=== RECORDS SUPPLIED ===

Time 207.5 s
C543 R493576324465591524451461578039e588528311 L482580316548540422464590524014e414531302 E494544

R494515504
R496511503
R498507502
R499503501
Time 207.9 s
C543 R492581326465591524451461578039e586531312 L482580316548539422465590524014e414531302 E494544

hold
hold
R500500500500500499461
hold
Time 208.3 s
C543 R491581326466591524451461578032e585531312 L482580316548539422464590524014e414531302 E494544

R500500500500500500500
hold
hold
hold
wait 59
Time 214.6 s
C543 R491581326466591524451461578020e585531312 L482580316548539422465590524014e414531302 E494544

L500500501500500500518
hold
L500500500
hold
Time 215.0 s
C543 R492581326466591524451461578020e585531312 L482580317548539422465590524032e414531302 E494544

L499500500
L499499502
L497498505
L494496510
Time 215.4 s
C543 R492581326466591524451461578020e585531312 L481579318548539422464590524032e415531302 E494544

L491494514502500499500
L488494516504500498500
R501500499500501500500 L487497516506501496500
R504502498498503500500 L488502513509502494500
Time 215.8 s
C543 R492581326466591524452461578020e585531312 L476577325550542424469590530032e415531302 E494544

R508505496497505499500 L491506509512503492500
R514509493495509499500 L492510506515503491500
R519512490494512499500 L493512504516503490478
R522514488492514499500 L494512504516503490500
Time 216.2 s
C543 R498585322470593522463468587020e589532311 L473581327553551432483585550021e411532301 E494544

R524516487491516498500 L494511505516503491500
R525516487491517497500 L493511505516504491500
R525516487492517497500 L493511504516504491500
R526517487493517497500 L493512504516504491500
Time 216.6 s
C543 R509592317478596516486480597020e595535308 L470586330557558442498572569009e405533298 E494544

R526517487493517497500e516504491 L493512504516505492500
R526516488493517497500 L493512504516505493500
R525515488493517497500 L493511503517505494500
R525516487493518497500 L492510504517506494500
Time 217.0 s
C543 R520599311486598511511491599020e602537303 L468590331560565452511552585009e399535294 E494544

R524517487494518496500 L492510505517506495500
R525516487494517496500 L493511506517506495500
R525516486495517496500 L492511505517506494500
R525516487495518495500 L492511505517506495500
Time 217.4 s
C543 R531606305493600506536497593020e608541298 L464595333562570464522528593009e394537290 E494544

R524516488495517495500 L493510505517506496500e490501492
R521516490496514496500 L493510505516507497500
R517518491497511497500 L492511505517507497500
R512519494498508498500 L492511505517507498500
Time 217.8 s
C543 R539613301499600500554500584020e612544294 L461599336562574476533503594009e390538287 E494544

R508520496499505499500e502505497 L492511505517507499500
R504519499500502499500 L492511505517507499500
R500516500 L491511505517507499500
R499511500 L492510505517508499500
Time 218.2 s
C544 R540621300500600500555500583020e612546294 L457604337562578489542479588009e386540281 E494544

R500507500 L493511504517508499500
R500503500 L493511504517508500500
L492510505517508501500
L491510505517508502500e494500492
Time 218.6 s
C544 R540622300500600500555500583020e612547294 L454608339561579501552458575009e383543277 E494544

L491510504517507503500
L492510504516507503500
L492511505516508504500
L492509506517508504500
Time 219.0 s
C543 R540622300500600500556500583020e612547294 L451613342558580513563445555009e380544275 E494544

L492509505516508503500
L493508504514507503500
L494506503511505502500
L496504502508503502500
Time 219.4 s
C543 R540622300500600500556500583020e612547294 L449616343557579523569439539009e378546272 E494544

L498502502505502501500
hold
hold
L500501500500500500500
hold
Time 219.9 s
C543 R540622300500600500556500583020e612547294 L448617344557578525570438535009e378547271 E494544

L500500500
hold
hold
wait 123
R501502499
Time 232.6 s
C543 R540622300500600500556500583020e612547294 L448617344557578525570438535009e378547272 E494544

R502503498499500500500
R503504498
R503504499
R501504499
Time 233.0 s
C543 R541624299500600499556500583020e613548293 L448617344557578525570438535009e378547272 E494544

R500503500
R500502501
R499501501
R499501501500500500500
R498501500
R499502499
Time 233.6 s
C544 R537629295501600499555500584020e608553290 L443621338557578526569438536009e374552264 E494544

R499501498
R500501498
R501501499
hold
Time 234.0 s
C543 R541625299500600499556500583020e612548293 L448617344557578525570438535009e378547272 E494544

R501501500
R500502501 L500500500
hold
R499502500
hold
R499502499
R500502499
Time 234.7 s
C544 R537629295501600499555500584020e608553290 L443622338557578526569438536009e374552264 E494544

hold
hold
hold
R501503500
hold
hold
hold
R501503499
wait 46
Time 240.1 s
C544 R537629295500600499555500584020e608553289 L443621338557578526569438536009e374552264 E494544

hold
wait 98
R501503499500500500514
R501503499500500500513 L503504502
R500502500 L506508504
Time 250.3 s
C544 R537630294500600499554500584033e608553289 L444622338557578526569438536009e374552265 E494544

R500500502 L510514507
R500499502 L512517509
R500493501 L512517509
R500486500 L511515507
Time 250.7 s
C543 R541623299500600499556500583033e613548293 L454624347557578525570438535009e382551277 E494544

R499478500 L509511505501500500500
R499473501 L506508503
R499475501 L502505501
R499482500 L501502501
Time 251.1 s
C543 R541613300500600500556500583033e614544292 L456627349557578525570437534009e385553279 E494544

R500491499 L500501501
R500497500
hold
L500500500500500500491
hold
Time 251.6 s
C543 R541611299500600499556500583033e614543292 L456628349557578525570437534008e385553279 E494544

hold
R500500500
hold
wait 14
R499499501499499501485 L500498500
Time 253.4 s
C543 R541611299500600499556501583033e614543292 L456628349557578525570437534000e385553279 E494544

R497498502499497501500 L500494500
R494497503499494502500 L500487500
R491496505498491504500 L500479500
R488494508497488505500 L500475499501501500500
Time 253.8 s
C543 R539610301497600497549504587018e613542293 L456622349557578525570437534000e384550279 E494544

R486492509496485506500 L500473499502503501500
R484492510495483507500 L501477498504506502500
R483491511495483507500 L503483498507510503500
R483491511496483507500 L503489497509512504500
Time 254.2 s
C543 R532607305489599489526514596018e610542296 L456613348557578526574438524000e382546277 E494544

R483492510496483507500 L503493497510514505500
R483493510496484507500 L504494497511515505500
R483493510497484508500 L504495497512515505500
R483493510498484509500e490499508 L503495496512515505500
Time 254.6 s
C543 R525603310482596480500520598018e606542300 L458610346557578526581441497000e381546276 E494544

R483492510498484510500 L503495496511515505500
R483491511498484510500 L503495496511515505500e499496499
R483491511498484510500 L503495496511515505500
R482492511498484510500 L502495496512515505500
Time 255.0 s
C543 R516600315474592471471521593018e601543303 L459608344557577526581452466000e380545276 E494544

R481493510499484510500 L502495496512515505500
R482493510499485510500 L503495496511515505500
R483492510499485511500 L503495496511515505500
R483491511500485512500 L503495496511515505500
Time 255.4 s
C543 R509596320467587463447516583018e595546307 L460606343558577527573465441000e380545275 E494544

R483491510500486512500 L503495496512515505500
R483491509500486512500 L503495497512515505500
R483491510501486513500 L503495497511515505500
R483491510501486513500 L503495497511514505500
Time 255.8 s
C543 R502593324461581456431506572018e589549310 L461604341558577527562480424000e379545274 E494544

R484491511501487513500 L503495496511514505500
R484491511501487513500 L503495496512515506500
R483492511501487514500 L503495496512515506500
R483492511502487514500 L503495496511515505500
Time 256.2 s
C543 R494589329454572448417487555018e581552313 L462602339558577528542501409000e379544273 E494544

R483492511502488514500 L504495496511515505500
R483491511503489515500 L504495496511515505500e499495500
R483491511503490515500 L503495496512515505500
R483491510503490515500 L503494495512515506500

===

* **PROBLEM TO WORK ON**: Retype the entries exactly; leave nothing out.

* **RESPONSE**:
Time 207.5 s
C543 R493576324465591524451461578039e588528311 L482580316548540422464590524014e414531302 E494544

R494515504
R496511503
R498507502
R499503501
Time 207.9 s
C543 R492581326465591524451461578039e586531312 L482580316548539422465590524014e414531302 E494544

hold
hold
R500500500500500499461
hold
Time 208.3 s
C543 R491581326466591524451461578032e585531312 L482580316548539422464590524014e414531302 E494544

R500500500500500500500
hold
hold
hold
wait 59
Time 214.6 s
C543 R491581326466591524451461578020e585531312 L482580316548539422465590524014e414531302 E494544

L500500501500500500518
hold
L500500500
hold
Time 215.0 s
C543 R492581326466591524451461578020e585531312 L482580317548539422465590524032e414531302 E494544

L499500500
L499499502
L497498505
L494496510
Time 215.4 s
C543 R492581326466591524451461578020e585531312 L481579318548539422464590524032e415531302 E494544

L491494514502500499500
L488494516504500498500
R501500499500501500500 L487497516506501496500
R504502498498503500500 L488502513509502494500
Time 215.8 s
C543 R492581326466591524452461578020e585531312 L476577325550542424469590530032e415531302 E494544

R508505496497505499500 L491506509512503492500
R514509493495509499500 L492510506515503491500
R519512490494512499500 L493512504516503490478
R522514488492514499500 L494512504516503490500
Time 216.2 s
C543 R498585322470593522463468587020e589532311 L473581327553551432483585550021e411532301 E494544

R524516487491516498500 L494511505516503491500
R525516487491517497500 L493511505516504491500
R525516487492517497500 L493511504516504491500
R526517487493517497500 L493512504516504491500
Time 216.6 s
C543 R509592317478596516486480597020e595535308 L470586330557558442498572569009e405533298 E494544

R526517487493517497500e516504491 L493512504516505492500
R526516488493517497500 L493512504516505493500
R525515488493517497500 L493511503517505494500
R525516487493518497500 L492510504517506494500
Time 217.0 s
C543 R520599311486598511511491599020e602537303 L468590331560565452511552585009e399535294 E494544

R524517487494518496500 L492510505517506495500
R525516487494517496500 L493511506517506495500
R525516486495517496500 L492511505517506494500
R525516487495518495500 L492511505517506495500
Time 217.4 s
C543 R531606305493600506536497593020e608541298 L464595333562570464522528593009e394537290 E494544

R524516488495517495500 L493510505517506496500e490501492
R521516490496514496500 L493510505516507497500
R517518491497511497500 L492511505517507497500
R512519494498508498500 L492511505517507498500
Time 217.8 s
C543 R539613301499600500554500584020e612544294 L461599336562574476533503594009e390538287 E494544

R508520496499505499500e502505497 L492511505517507499500
R504519499500502499500 L492511505517507499500
R500516500 L491511505517507499500
R499511500 L492510505517508499500
Time 218.2 s
C544 R540621300500600500555500583020e612546294 L457604337562578489542479588009e386540281 E494544

R500507500 L493511504517508499500
R500503500 L493511504517508500500
L492510505517508501500
L491510505517508502500e494500492
Time 218.6 s
C544 R540622300500600500555500583020e612547294 L454608339561579501552458575009e383543277 E494544

L491510504517507503500
L492510504516507503500
L492511505516508504500
L492509506517508504500
Time 219.0 s
C543 R540622300500600500556500583020e612547294 L451613342558580513563445555009e380544275 E494544

L492509505516508503500
L493508504514507503500
L494506503511505502500
L496504502508503502500
Time 219.4 s
C543 R540622300500600500556500583020e612547294 L449616343557579523569439539009e378546272 E494544

L498502502505502501500
hold
hold
L500501500500500500500
hold
Time 219.9 s
C543 R540622300500600500556500583020e612547294 L448617344557578525570438535009e378547271 E494544

L500500500
hold
hold
wait 123
R501502499
Time 232.6 s
C543 R540622300500600500556500583020e612547294 L448617344557578525570438535009e378547272 E494544

R502503498499500500500
R503504498
R503504499
R501504499
Time 233.0 s
C543 R541624299500600499556500583020e613548293 L448617344557578525570438535009e378547272 E494544

R500503500
R500502501
R499501501
R499501501500500500500
R498501500
R499502499
Time 233.6 s
C544 R537629295501600499555500584020e608553290 L443621338557578526569438536009e374552264 E494544

R499501498
R500501498
R501501499
hold
Time 234.0 s
C543 R541625299500600499556500583020e612548293 L448617344557578525570438535009e378547272 E494544

R501501500
R500502501 L500500500
hold
R499502500
hold
R499502499
R500502499
Time 234.7 s
C544 R537629295501600499555500584020e608553290 L443622338557578526569438536009e374552264 E494544

hold
hold
hold
R501503500
hold
hold
hold
R501503499
wait 46
Time 240.1 s
C544 R537629295500600499555500584020e608553289 L443621338557578526569438536009e374552264 E494544

hold
wait 98
R501503499500500500514
R501503499500500500513 L503504502
R500502500 L506508504
Time 250.3 s
C544 R537630294500600499554500584033e608553289 L444622338557578526569438536009e374552265 E494544

R500500502 L510514507
R500499502 L512517509
R500493501 L512517509
R500486500 L511515507
Time 250.7 s
C543 R541623299500600499556500583033e613548293 L454624347557578525570438535009e382551277 E494544

R499478500 L509511505501500500500
R499473501 L506508503
R499475501 L502505501
R499482500 L501502501
Time 251.1 s
C543 R541613300500600500556500583033e614544292 L456627349557578525570437534009e385553279 E494544

R500491499 L500501501
R500497500
hold
L500500500500500500491
hold
Time 251.6 s
C543 R541611299500600499556500583033e614543292 L456628349557578525570437534008e385553279 E494544

hold
R500500500
hold
wait 14
R499499501499499501485 L500498500
Time 253.4 s
C543 R541611299500600499556501583033e614543292 L456628349557578525570437534000e385553279 E494544

R497498502499497501500 L500494500
R494497503499494502500 L500487500
R491496505498491504500 L500479500
R488494508497488505500 L500475499501501500500
Time 253.8 s
C543 R539610301497600497549504587018e613542293 L456622349557578525570437534000e384550279 E494544

R486492509496485506500 L500473499502503501500
R484492510495483507500 L501477498504506502500
R483491511495483507500 L503483498507510503500
R483491511496483507500 L503489497509512504500
Time 254.2 s
C543 R532607305489599489526514596018e610542296 L456613348557578526574438524000e382546277 E494544

R483492510496483507500 L503493497510514505500
R483493510496484507500 L504494497511515505500
R483493510497484508500 L504495497512515505500
R483493510498484509500e490499508 L503495496512515505500
Time 254.6 s
C543 R525603310482596480500520598018e606542300 L458610346557578526581441497000e381546276 E494544

R483492510498484510500 L503495496511515505500
R483491511498484510500 L503495496511515505500e499496499
R483491511498484510500 L503495496511515505500
R482492511498484510500 L502495496512515505500
Time 255.0 s
C543 R516600315474592471471521593018e601543303 L459608344557577526581452466000e380545276 E494544

R481493510499484510500 L502495496512515505500
R482493510499485510500 L503495496511515505500
R483492510499485511500 L503495496511515505500
R483491511500485512500 L503495496511515505500
Time 255.4 s
C543 R509596320467587463447516583018e595546307 L460606343558577527573465441000e380545275 E494544

R483491510500486512500 L503495496512515505500
R483491509500486512500 L503495497512515505500
R483491510501486513500 L503495497511515505500
R483491510501486513500 L503495497511514505500
Time 255.8 s
C543 R502593324461581456431506572018e589549310 L461604341558577527562480424000e379545274 E494544

R484491511501487513500 L503495496511514505500
R484491511501487513500 L503495496512515506500
R483492511501487514500 L503495496512515506500
R483492511502487514500 L503495496511515505500
Time 256.2 s
C543 R494589329454572448417487555018e581552313 L462602339558577528542501409000e379544273 E494544

R483492511502488514500 L504495496511515505500
R483491511503489515500 L504495496511515505500e499495500
R483491511503490515500 L503495496512515505500
R483491510503490515500 L503494495512515506500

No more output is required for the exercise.